Chapel Hill teams play under the name Tar Heels because North Carolina is known as the Tar Heel State. There are differing stories about the origin of the Tar Heel name. One holds that when British General Cornwallis' troops tried to cross into North Carolina, they found a thick layer of tar dumped into the river to slow them down. When the redcoats finally struggled through to the other side, they were black with pitch. Any invader of North Carolina, it was said, would get a tar heel.

The most popular origin of Tar Heels holds that Confederate troops from North Carolina stood in a fierce Civil War battle and saved the day after supporting troops fled. "God bless the Tar Heel boys," said a smiling Robert E. Lee to one of his staff officers.

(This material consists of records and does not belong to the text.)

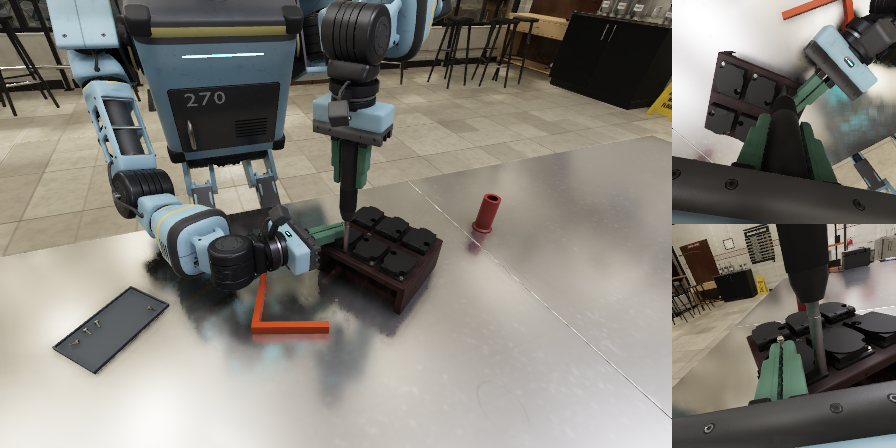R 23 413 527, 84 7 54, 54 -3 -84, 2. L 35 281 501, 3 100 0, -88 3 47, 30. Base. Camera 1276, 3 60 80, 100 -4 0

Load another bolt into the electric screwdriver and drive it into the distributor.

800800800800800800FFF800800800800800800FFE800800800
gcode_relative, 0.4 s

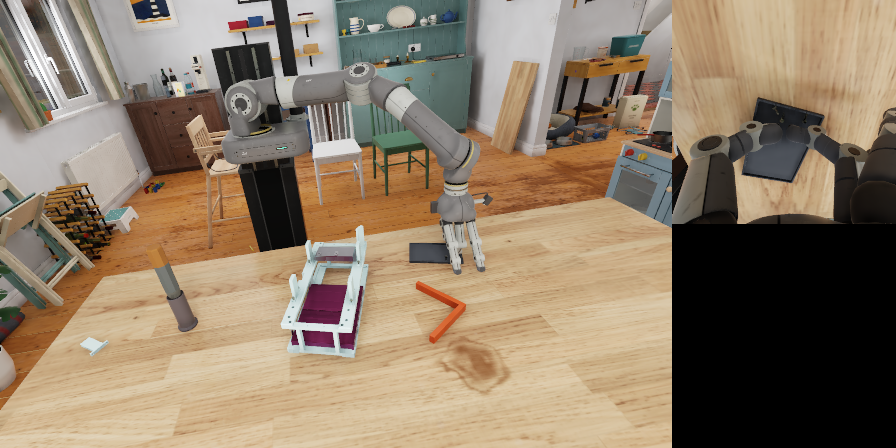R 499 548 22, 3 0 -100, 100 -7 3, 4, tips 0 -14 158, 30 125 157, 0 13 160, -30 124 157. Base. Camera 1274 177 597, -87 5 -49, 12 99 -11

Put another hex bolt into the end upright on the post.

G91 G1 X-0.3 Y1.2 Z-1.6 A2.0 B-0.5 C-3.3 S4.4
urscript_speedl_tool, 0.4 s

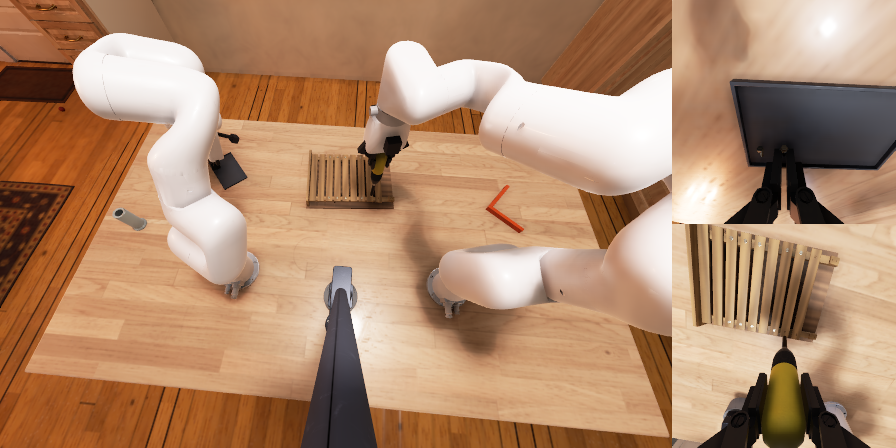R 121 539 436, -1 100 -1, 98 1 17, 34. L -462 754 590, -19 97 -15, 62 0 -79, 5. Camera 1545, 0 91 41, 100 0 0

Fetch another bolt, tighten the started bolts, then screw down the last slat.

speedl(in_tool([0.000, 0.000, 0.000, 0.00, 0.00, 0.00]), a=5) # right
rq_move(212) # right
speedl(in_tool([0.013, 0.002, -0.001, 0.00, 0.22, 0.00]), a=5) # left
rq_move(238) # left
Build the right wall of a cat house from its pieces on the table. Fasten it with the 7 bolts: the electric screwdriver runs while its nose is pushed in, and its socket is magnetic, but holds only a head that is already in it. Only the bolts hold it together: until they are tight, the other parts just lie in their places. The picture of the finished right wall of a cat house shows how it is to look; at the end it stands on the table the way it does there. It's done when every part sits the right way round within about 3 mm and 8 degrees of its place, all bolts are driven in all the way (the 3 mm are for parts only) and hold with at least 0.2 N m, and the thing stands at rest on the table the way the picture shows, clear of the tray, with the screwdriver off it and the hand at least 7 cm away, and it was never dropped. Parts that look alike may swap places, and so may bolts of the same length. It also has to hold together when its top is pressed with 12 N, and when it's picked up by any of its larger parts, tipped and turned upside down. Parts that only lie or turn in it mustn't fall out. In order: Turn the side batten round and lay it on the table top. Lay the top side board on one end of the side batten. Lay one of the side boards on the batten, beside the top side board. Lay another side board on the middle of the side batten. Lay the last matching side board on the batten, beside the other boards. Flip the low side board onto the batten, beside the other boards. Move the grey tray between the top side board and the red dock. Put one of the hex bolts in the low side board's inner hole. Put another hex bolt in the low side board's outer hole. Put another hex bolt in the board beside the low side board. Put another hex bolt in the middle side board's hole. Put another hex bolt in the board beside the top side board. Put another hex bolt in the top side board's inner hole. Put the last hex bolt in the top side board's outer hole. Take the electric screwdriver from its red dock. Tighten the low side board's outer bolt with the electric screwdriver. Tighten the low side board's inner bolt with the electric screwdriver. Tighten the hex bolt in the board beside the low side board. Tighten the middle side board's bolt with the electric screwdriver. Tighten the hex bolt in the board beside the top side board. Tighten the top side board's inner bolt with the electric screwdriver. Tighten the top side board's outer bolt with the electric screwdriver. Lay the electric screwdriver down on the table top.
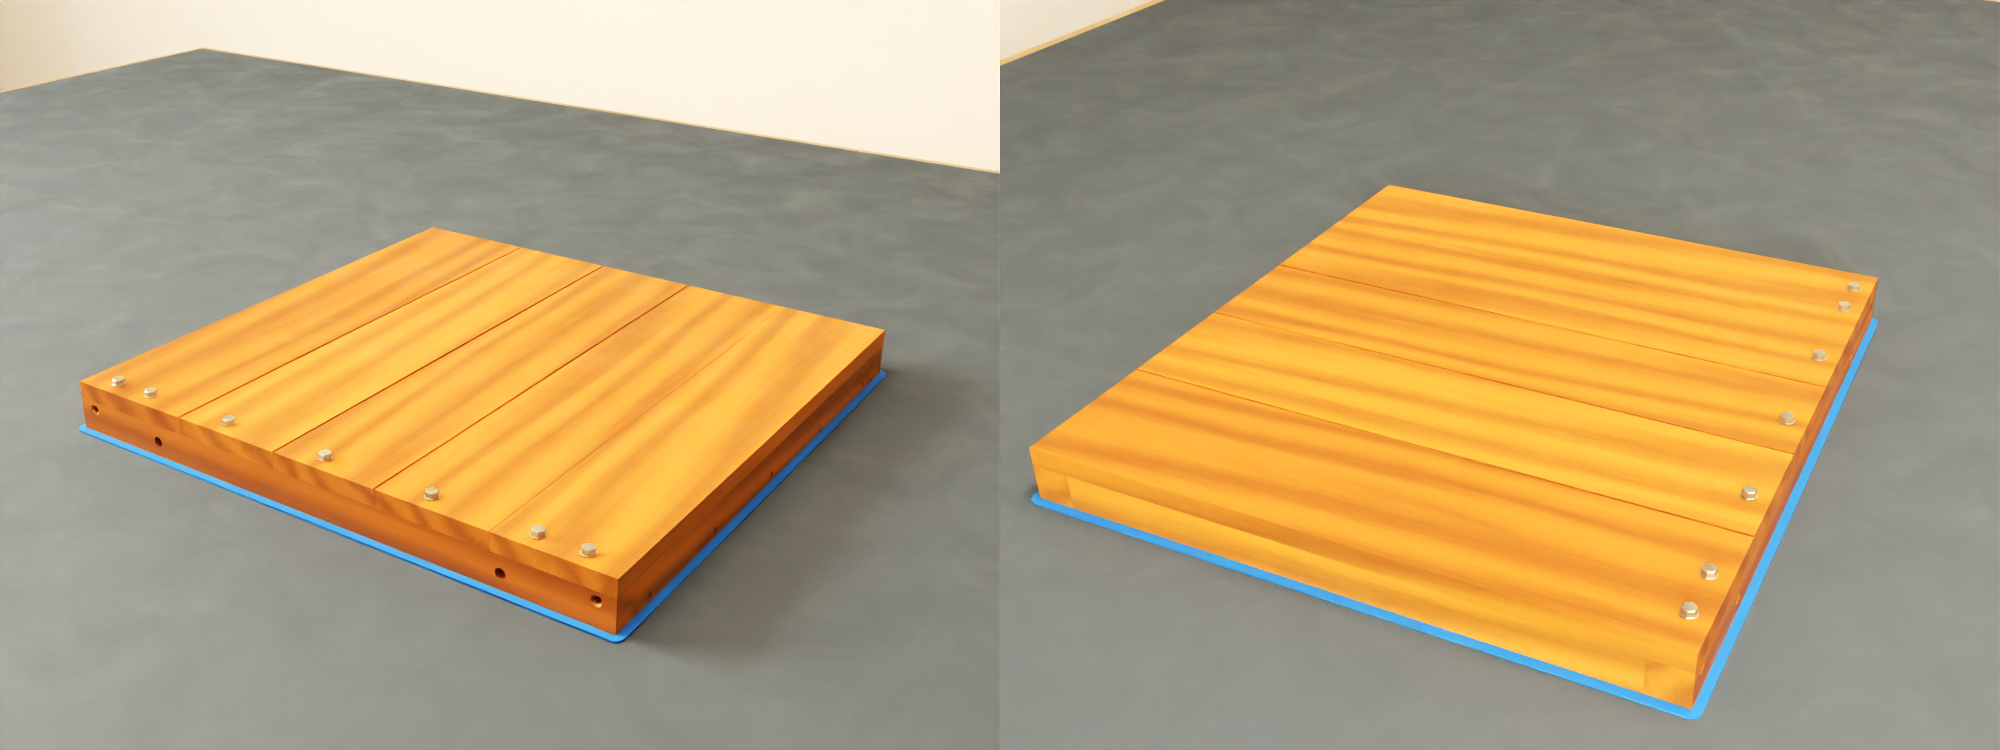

Wake Forest, our final opponent of the year, is one of the smallest Division I schools, but boasts a long and distinguished athletic history.

From 1895 up till the 1920s, Wake Forest fought under the logo of a black and gold tiger. The team was also known as Baptists and as the Old Gold & Black. Wake had its own Bobby Bowden in the 1920s, a coach named Hank Garrity, who liked his teams "devilish play and fighting spirit." The Demon Deacons name sprang from that observation, and the name stuck.


This was originally printed in the August 1997 Florida State Times magazine. The author has given his permission to reprint this article.